All’Espresso viene chiesto di spiegare: come mai sul nostro sito è stata creata una pagina con il titolo “Ecco perché Becciu si è dimesso” alle ore 10.12 del 24 settembre, sette ore e 40 minuti prima che le dimissioni avvenissero. O addirittura, come abbiamo fatto a «divulgare la notizia con due ore e 18 minuti prima che cominciasse l’udienza del papa con il cardinale», hanno reclamato di conoscere gli improvvisati agenti mediatici del cardinale. Ma se era stata divulgata allora lo sapeva non solo il papa, ma anche Becciu, tutto il Vaticano e il resto del mondo, e l’udienza non si sarebbe mai svolta. Un mondo parallelo.

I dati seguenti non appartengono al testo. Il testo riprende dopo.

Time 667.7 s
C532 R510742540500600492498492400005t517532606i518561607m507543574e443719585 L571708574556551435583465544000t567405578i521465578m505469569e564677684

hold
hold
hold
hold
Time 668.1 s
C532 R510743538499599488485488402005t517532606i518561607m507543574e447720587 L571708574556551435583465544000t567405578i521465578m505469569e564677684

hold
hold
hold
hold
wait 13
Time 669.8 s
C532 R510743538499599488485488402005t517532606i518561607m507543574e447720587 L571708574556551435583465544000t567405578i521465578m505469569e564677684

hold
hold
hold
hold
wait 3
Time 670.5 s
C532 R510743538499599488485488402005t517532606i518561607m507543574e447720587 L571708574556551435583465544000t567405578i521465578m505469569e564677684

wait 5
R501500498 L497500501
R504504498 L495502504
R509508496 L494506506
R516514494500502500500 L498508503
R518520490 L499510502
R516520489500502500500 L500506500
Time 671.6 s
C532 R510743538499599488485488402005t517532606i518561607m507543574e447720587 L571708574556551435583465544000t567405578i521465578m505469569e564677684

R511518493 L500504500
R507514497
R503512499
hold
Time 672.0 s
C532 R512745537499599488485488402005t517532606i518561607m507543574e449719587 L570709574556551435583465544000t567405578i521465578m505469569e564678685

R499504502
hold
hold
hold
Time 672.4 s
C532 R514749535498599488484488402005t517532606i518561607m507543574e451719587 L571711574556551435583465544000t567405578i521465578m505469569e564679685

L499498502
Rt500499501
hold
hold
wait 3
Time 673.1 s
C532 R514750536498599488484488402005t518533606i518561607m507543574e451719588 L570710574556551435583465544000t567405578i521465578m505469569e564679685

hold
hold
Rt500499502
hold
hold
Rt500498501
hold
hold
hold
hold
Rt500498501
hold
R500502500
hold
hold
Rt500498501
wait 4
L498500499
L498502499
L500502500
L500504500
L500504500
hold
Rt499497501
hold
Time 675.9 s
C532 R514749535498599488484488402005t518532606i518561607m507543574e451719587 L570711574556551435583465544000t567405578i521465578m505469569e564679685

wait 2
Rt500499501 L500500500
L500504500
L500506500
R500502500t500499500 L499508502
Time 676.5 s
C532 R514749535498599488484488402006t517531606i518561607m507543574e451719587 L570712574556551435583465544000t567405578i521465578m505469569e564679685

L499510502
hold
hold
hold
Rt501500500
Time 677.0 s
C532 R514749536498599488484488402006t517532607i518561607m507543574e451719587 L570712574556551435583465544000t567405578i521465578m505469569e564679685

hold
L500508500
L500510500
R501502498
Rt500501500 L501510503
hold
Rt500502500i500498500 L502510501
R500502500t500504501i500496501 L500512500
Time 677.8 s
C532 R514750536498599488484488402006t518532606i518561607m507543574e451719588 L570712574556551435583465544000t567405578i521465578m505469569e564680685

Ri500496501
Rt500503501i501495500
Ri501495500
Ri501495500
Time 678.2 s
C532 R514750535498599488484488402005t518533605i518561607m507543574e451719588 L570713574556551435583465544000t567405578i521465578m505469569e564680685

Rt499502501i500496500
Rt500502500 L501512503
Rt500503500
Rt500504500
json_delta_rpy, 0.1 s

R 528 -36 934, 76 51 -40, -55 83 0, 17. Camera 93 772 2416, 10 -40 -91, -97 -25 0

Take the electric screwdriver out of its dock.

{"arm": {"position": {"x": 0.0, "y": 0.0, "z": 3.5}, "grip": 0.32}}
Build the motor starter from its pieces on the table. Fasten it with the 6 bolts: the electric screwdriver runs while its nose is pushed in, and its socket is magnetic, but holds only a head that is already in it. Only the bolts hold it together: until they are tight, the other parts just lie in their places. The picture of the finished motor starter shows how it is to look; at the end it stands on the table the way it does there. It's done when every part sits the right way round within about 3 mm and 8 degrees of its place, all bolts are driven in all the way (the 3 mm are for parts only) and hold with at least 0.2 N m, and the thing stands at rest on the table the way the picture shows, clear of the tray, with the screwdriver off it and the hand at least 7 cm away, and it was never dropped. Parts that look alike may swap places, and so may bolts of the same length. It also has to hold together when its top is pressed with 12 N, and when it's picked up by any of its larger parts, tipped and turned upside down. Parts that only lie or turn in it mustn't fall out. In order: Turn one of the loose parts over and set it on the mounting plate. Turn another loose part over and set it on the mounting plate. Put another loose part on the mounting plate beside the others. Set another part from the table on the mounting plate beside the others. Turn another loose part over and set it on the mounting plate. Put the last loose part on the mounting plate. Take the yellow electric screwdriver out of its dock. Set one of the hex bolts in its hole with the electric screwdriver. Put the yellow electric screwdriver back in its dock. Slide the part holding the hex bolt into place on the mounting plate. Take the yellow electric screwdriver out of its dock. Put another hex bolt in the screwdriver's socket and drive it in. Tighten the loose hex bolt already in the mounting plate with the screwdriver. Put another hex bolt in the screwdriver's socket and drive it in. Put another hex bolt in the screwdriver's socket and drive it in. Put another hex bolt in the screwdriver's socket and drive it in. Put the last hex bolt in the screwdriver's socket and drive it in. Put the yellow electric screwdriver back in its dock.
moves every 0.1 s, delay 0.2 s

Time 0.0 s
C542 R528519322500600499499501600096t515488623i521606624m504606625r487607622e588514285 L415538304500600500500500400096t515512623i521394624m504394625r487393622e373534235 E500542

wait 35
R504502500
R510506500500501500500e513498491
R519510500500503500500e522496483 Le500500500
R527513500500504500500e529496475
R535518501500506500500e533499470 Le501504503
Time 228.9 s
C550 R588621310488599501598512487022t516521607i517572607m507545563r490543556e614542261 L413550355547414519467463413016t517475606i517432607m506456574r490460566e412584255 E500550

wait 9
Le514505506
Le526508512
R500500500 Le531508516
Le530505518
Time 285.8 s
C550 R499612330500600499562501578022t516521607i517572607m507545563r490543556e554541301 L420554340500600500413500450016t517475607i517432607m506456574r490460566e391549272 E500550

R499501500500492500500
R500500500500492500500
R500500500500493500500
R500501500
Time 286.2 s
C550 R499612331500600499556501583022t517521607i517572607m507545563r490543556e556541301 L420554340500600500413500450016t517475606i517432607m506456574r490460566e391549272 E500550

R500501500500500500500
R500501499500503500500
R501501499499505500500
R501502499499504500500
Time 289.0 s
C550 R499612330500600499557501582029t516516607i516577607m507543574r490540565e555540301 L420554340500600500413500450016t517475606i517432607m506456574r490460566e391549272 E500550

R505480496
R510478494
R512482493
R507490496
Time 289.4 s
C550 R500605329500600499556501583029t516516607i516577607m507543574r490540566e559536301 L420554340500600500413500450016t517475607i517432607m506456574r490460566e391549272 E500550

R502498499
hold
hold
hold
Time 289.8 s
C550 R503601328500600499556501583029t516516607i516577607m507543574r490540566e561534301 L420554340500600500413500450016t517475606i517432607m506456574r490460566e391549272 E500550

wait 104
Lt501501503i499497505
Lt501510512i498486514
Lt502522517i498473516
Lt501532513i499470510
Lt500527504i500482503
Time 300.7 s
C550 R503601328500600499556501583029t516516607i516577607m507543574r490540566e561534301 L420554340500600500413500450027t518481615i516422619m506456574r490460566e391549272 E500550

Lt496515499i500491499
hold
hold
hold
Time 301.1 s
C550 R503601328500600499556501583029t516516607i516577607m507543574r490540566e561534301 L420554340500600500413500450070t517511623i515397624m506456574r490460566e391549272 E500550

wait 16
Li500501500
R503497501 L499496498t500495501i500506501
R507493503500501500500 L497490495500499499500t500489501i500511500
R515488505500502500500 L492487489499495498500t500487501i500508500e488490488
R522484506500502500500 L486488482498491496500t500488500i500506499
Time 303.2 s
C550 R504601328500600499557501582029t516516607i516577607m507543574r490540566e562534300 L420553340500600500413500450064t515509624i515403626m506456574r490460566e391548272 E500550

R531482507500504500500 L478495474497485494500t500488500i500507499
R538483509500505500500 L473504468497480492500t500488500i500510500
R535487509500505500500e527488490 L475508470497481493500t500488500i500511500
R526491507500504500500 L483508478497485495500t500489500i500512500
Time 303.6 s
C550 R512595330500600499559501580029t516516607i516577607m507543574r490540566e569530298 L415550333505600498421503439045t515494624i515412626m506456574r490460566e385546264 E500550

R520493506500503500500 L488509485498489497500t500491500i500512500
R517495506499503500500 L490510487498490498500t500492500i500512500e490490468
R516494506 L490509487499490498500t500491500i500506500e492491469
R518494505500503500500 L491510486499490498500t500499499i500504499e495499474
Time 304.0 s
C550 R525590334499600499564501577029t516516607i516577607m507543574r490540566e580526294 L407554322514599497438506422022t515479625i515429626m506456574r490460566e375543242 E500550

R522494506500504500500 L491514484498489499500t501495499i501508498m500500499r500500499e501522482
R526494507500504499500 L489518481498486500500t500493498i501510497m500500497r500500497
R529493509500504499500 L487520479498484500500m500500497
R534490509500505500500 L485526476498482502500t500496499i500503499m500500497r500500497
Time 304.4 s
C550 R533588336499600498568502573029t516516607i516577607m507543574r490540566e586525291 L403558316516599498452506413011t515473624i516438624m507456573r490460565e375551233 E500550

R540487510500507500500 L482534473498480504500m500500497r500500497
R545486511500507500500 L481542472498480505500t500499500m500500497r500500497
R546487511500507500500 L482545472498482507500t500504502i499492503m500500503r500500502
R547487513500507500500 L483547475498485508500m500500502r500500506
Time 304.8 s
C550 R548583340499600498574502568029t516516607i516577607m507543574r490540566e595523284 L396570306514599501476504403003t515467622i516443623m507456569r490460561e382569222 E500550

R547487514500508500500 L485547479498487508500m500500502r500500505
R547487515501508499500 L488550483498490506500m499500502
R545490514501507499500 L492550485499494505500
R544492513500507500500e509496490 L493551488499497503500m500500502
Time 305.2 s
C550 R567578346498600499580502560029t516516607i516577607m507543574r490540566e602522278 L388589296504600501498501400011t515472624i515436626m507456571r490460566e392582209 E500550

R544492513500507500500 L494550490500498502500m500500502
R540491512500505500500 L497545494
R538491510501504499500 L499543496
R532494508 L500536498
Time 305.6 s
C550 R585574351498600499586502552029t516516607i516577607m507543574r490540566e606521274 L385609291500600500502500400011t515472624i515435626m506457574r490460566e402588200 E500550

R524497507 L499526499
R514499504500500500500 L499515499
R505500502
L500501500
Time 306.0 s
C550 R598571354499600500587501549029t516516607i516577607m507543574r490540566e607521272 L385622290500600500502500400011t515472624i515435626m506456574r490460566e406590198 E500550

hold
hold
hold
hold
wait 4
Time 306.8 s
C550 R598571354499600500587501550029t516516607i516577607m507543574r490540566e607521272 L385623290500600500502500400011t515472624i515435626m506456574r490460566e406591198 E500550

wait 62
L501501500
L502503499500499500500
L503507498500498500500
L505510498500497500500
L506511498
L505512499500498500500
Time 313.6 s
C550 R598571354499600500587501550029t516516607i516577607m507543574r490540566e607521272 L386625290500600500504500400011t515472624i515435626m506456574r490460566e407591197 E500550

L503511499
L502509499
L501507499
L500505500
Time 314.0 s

Solo chi non mette piede nella redazione di un giornale da decenni può fare domande del genere. Solo chi ha dimenticato l’angoscia di scrivere qualcosa che sarebbe poi smentito dalla realtà, l’ansia quotidiana di chi fa il nostro mestiere, può immaginare che un titolo sia costruito con ore di anticipo rispetto a un avvenimento che dipende dalla volontà di altri. In questo caso, addirittura dalla volontà del papa, che non può essere condizionato da nessuno nella sua decisione. In ogni caso, quel titolo non è stato composto con mezza giornata di anticipo.

Lo posso affermare con certezza perché l’ho scritto io, alle ore 22.27, quando la notizia era sulle agenzie di stampa da più di due ore. Così come il tentativo di spostare l’attenzione dall’inchiesta al suo autore (Massimiliano Coccia) è una manovra fin troppo banale per una persona intelligente come il cardinale Becciu. Un diversivo.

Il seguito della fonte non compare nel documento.